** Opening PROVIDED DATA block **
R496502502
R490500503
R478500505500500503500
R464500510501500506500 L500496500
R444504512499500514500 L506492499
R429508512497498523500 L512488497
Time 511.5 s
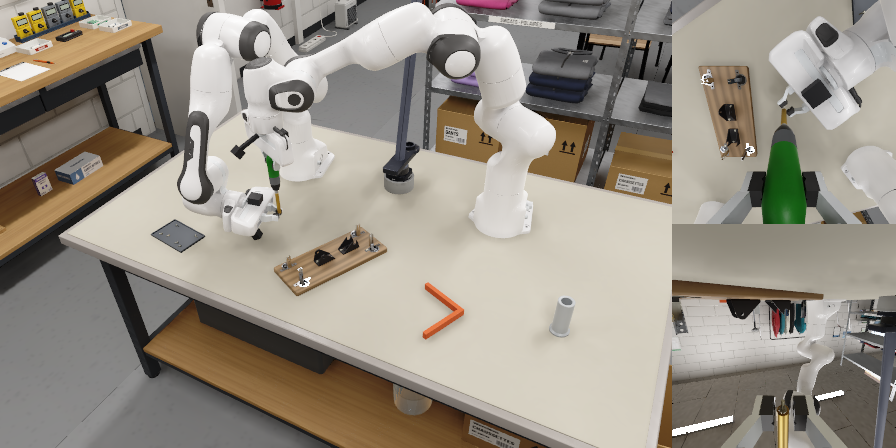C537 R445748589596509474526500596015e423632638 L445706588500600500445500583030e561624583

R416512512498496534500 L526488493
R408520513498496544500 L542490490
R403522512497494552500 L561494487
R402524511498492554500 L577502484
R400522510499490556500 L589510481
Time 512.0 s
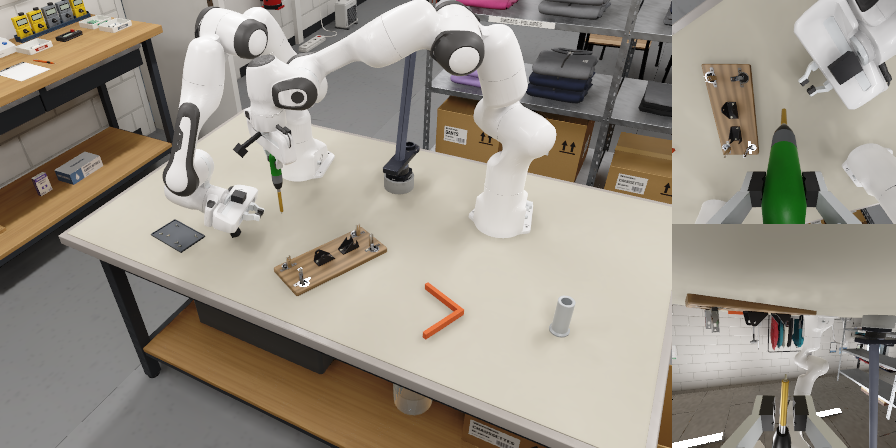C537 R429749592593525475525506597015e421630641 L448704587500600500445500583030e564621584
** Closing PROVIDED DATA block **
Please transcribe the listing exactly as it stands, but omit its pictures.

R496502502
R490500503
R478500505500500503500
R464500510501500506500 L500496500
R444504512499500514500 L506492499
R429508512497498523500 L512488497
Time 511.5 s
C537 R445748589596509474526500596015e423632638 L445706588500600500445500583030e561624583

R416512512498496534500 L526488493
R408520513498496544500 L542490490
R403522512497494552500 L561494487
R402524511498492554500 L577502484
R400522510499490556500 L589510481
Time 512.0 s
C537 R429749592593525475525506597015e421630641 L448704587500600500445500583030e564621584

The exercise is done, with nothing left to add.